We all experience memory problems when we age. “Memory is a way of holding on to the things you love, the things you are, the things you never want to lose.” Kevin Arnold said it very well, but memory loss is just part of aging. Do we have ways to prevent it or slow it down?
Fortunately, the answer is YES.
There are various ways to help our brain stay young and function well. Drinking green tea is one of them.
Recent research and studies that have been conducted in vitro and in mouse models showed that green tea helped prevent cognitive loss if the loss is caused by aging and aging-related dementia, which means the antioxidants in green tea have properties that can do us a great favor in preventing memory loss.
To understand this, we need to know how our memory works.
Our brain memory is like a complex storage place with "compartments," like short term and long term memories, to store information. The actual storage units are brain cells.
Once we reach our 20s, we begin to lose brain cells, a few at a time. Also, our body starts to produce less chemicals that our brain cells need to function properly. Not so good, right?

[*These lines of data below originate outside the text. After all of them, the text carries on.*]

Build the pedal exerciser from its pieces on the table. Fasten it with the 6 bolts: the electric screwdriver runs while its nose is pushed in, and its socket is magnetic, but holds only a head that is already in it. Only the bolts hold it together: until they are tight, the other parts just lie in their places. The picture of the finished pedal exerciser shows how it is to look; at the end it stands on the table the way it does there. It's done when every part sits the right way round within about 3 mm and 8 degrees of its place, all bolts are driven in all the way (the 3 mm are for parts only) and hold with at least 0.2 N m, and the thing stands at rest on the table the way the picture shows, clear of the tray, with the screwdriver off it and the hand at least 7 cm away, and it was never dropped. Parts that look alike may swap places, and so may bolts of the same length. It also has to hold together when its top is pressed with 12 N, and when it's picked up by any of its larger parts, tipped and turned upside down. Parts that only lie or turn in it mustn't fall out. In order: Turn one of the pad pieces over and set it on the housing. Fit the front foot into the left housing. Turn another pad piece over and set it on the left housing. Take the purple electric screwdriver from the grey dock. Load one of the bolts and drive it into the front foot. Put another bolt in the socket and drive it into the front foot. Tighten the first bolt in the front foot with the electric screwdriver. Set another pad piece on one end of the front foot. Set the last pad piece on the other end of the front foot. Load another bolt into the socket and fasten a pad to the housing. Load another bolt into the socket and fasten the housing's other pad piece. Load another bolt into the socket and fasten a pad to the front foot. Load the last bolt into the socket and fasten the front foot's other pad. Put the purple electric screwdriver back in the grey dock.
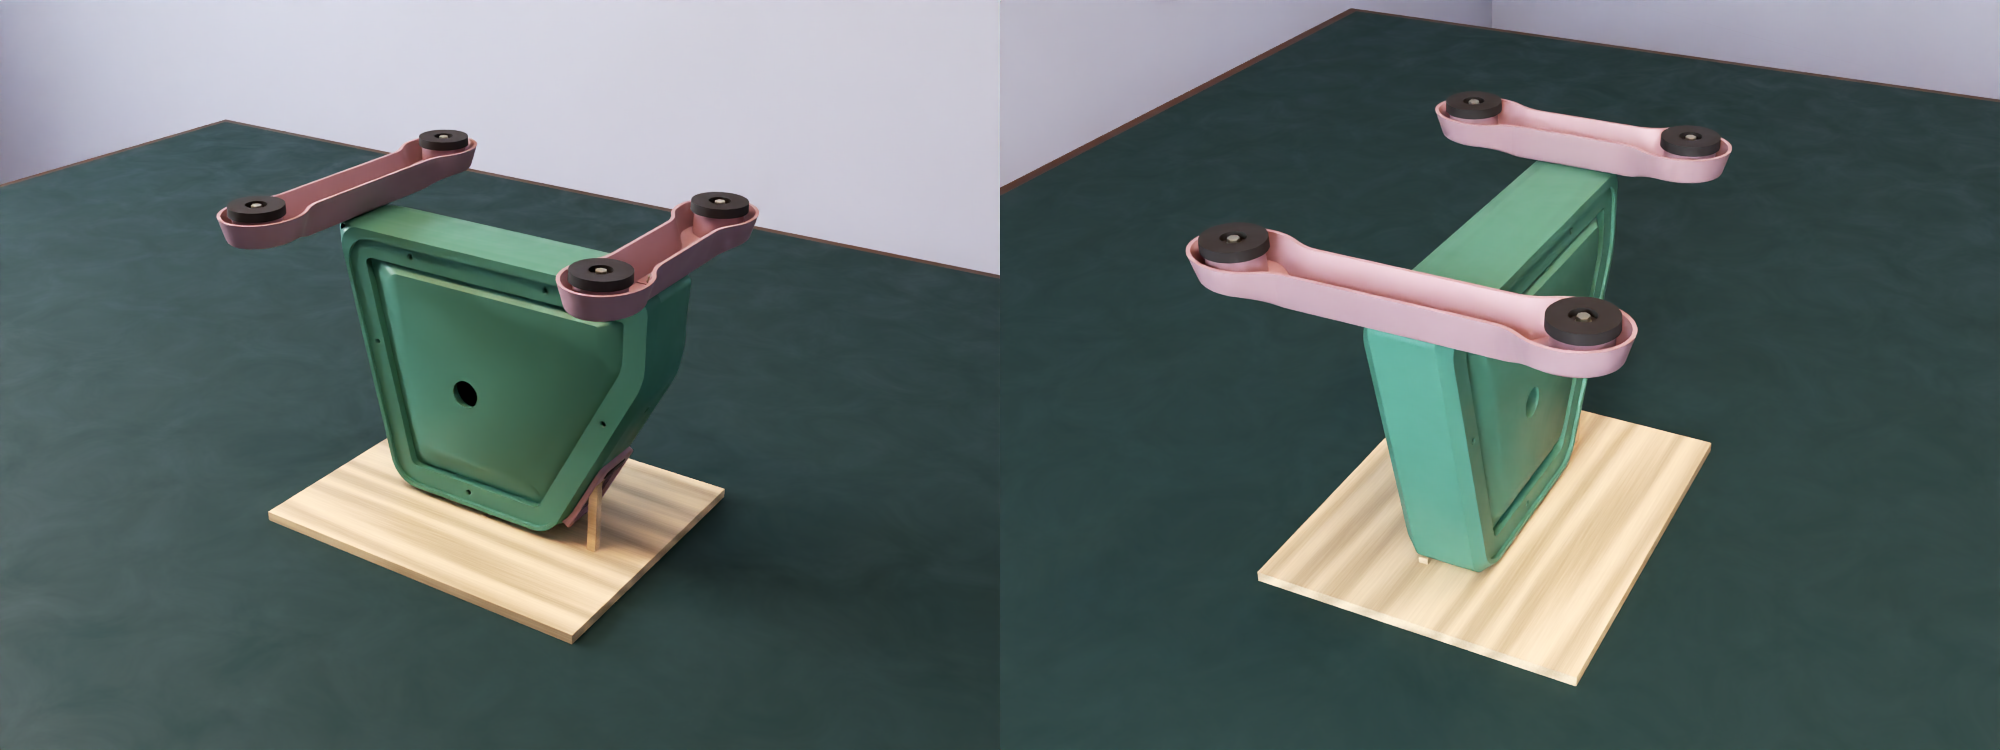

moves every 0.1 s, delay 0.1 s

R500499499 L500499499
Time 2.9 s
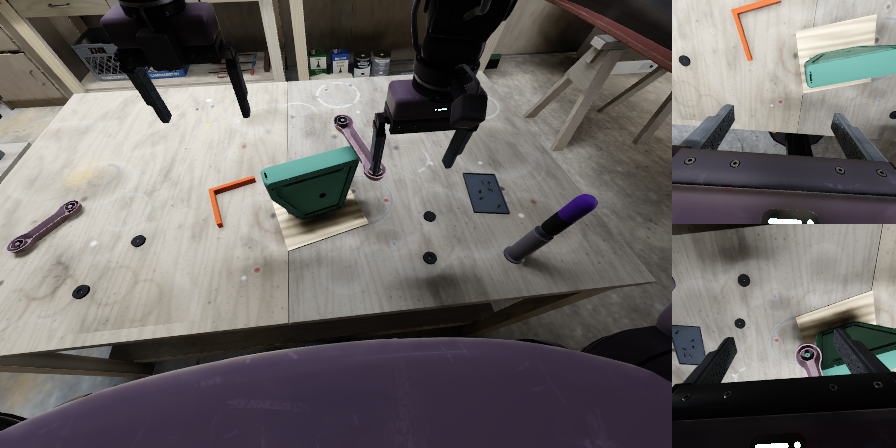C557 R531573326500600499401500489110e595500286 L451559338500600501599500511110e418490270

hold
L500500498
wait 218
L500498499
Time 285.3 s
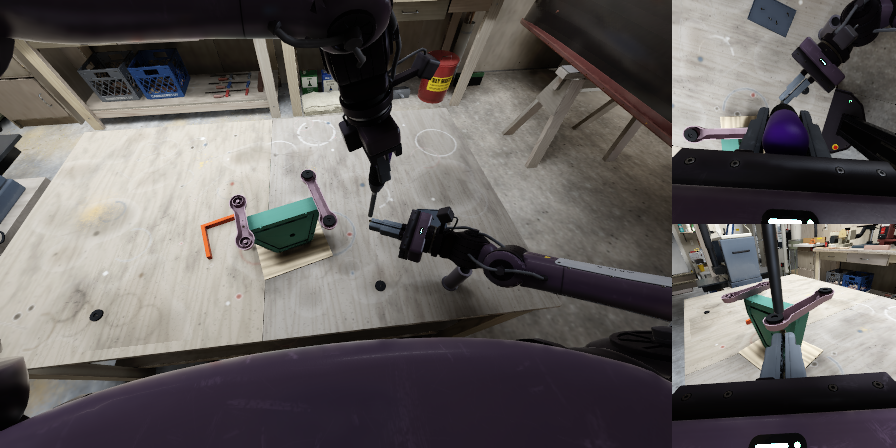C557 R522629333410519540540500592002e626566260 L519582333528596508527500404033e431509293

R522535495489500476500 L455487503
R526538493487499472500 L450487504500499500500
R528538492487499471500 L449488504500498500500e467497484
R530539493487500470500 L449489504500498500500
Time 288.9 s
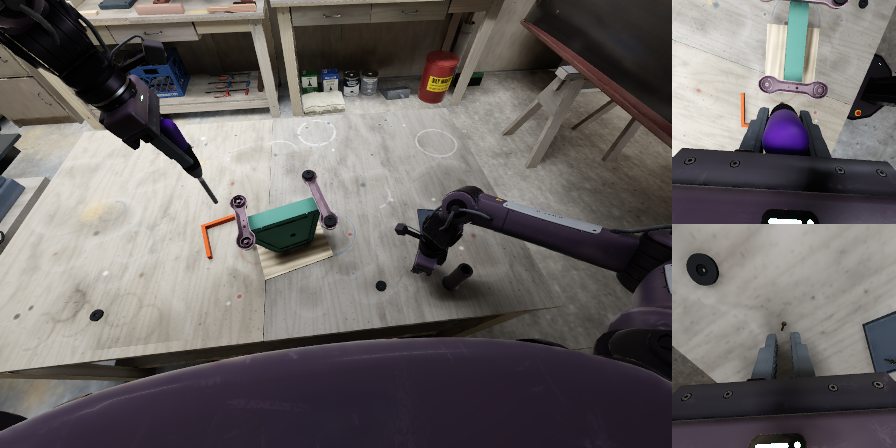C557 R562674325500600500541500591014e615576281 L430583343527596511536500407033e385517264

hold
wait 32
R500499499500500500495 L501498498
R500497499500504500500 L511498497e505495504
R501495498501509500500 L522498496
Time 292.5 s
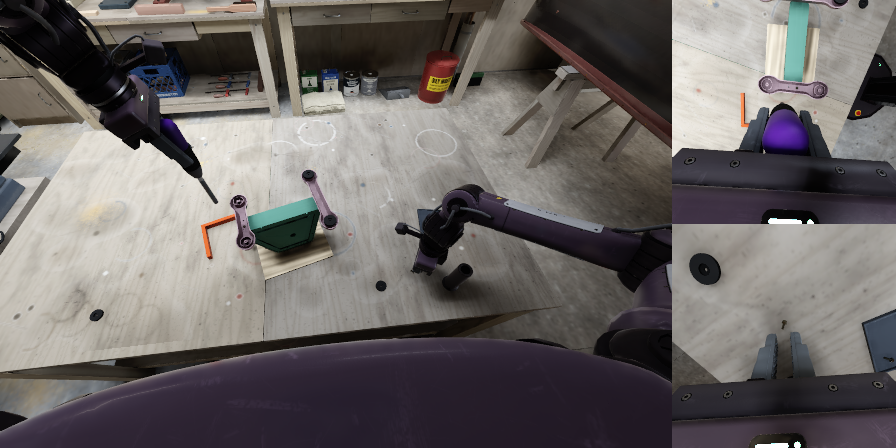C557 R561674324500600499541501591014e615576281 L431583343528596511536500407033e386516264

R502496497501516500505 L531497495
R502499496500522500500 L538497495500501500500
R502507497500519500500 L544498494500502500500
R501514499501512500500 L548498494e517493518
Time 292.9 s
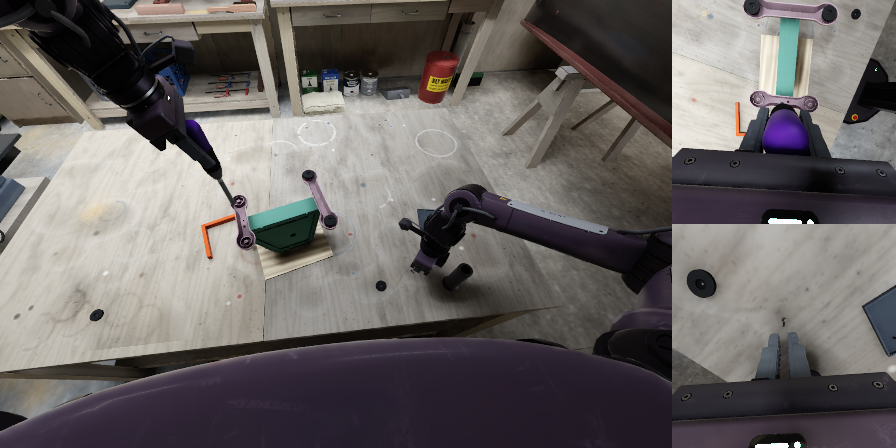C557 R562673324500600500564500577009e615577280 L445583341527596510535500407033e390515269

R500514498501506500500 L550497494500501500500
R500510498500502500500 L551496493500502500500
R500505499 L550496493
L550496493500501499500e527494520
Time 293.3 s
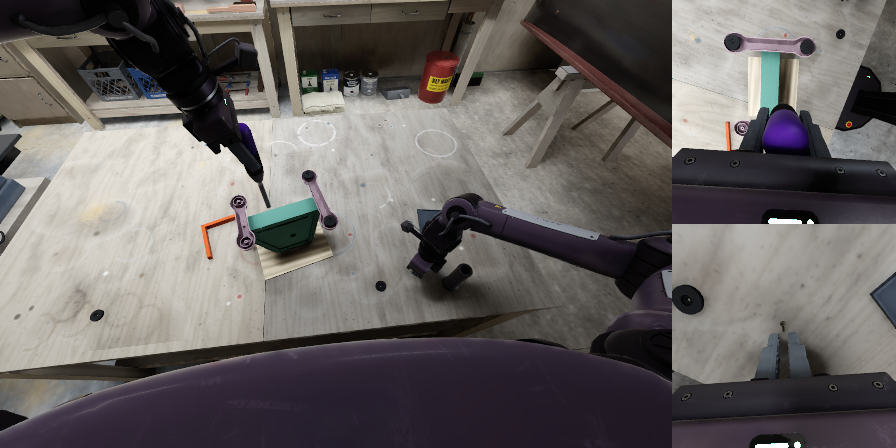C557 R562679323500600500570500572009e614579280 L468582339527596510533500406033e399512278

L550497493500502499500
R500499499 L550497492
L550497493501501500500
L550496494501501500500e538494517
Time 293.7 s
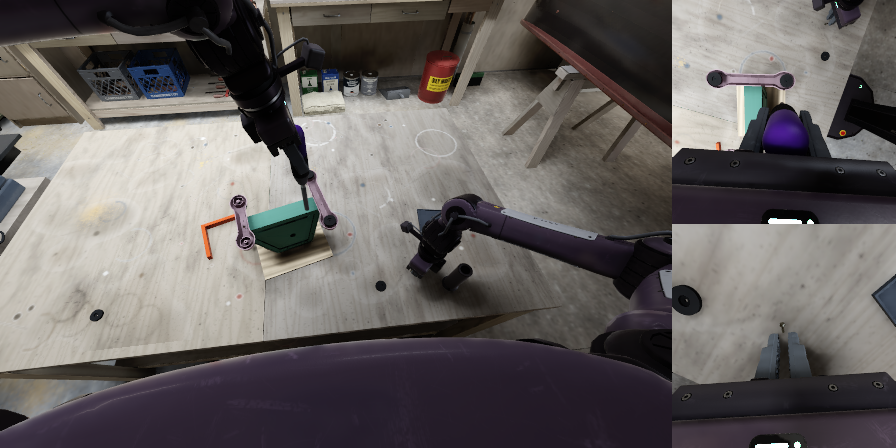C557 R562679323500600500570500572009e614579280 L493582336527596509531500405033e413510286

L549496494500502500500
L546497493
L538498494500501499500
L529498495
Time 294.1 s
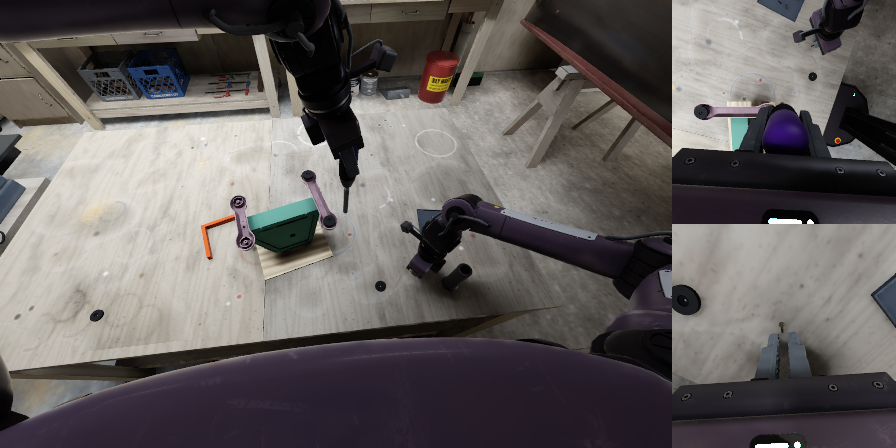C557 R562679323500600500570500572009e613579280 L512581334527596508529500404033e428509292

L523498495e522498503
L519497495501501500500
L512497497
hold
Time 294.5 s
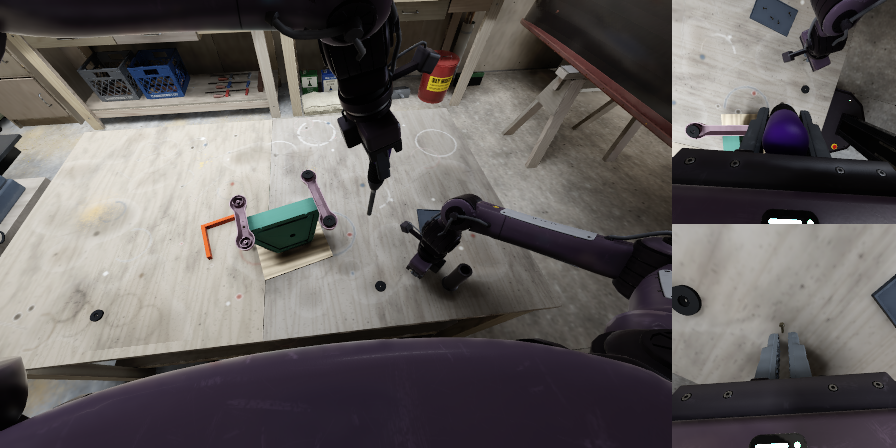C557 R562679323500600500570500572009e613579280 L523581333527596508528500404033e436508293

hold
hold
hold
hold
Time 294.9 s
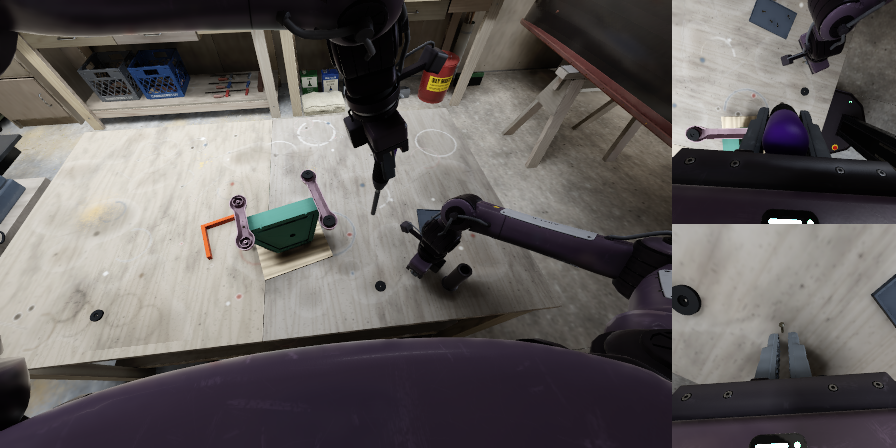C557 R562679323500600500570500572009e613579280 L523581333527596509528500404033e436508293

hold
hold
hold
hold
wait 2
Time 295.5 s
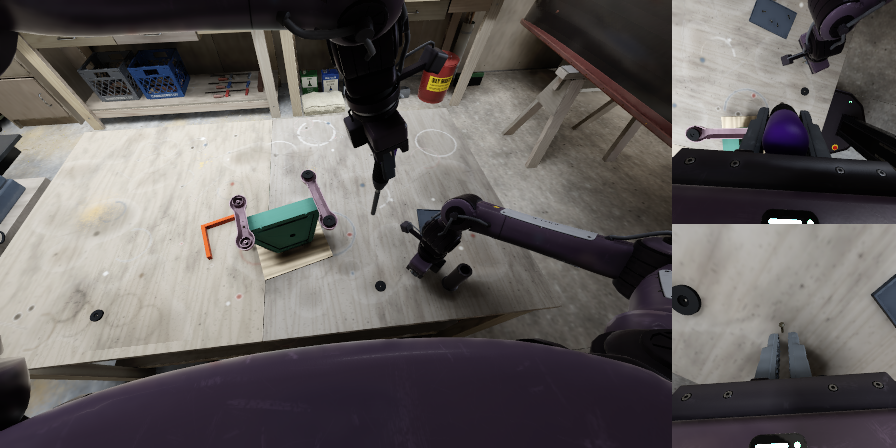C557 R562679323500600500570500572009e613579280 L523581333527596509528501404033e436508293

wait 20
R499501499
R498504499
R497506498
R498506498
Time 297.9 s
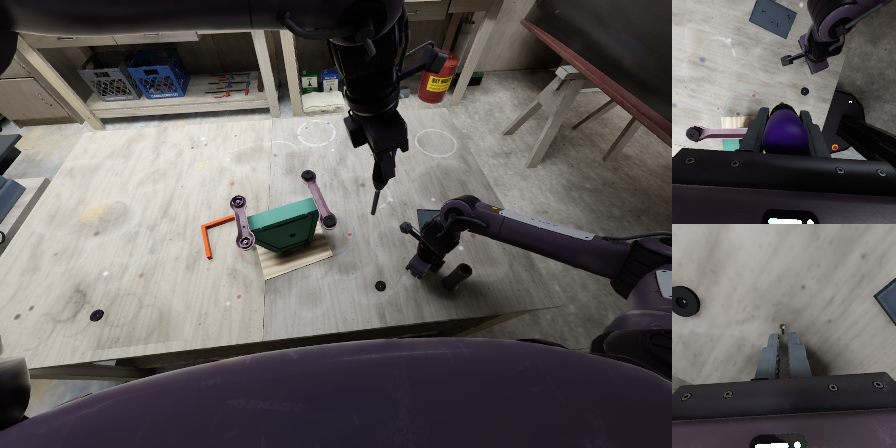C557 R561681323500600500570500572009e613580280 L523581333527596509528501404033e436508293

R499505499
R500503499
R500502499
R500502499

The older we get, the more these brain cell changes affect our memory.
Its effect is obvious; we find our memory isn't as good as before, and we don't need to take a memory test to know that we have memory problems.
The memories that are affected most aren't the remote or short term ones, like childhood memories or what just happened, but the recent things, such as where you put your keys last night and the names of the couple you met yesterday.
Let's keep in mind that the age of our body doesn't necessarily mean the age of our years. Our body can be younger or older than we really are.
At age 40, we might have a body of 30 or 50. This will shed a light for our understanding of the signs of dementia, too.
There's something called free radicals that are generated when our body uses oxygen during the metabolic processes. Free radicals won't set us free, and they don't want to stay free either.
They are molecules that have unpaired electrons. The second a free radical is born, it tries to loose its freedom by bonding with other molecules, thus causing the bond in the second molecule to break in order to create an electron pair with it.
This is series of events that happen inside our body when we are busy with our life. It is a chain reaction that can eventually lead to cell damage, which in turn makes us a little bit older. Just a very tiny, tiny bit older.
A tiny bit plus a tiny bit, we're getting older and older, unnoticed, until one day when we look back, we aren't the person that we once were: young, energetic and with great memory.
Well, let's not go there; come back to the topic. What is that? Oh, anti aging green tea.
Though we are being "oxidized" and becoming old, we do have natural defenses against these freedom-hater free radicals. The antioxidants in our body can fight them for us.
No; actually, they are not fighting; they are peace lovers, giving peace offerings whenever they meet a free radical that is seeking a partner, donating an electron to it, meeting its need, and thus ending its freedom and the chain reaction. The result? Anti aging.
Isn't it great?
It's easy to understand, then, that the more peace-loving antioxidants we have inside of us to do the anti aging job, the less impact the free radicals have to our body.
And green tea offers a great deal of just that: antioxidants.
Normally, in our body, we have two of the most common forms of antioxidants, vitamins E and C, coming from food and drink we intake. And green tea has much more than the two types.
It has been proven to have many additional antioxidants that are good to our body by stopping cell degeneration.
The brain is the location where our memory is located. It's the part of our body that has the most active oxygen-consuming activities, meaning a great amount of free radicals are generated continuously.
We never actually stop consuming oxygen and using our brain. Part of our brain is always doing something. This busy nature of the brain makes it the organ with the highest metabolic rate.
One fact: a higher metabolic rate means a higher rate of pair-seeking free radicals. Our brain is particularly susceptible to free radical damages due to this very reason.
Now we probably understand better the reasons we have memory loss when we age. And when the loss arrives to a certain point, it can cause dementia symptoms, some of which are serious memory problems.
While there are memory techniques or memory strategies to use to cope with normal memory problems that come with aging, the green tea's anti-aging properties shine a bright ray on the ways to stop memory loss.
There are two main components in green tea called polyphenols and flavonoids that are proven to be able to improve memory. One of the green tea's polyphenols is called EGCG. It's very beneficial in stopping neuronal cell degeneration, preventing free radicals from causing damage in the brain.
Why not drink green tea then? If you've already experienced some memory problems, have some green tea as a pastime to help alleviate the symptoms. This is one of the memory improvement tips that many doctors give to their clients.
And why not do it earlier when you still have a good memory? Drink green tea to keep it and you may not experience what Branch Rickey has described: "First you forget names; then you forget faces; then you forget to zip up your fly; and then you forget to unzip your fly."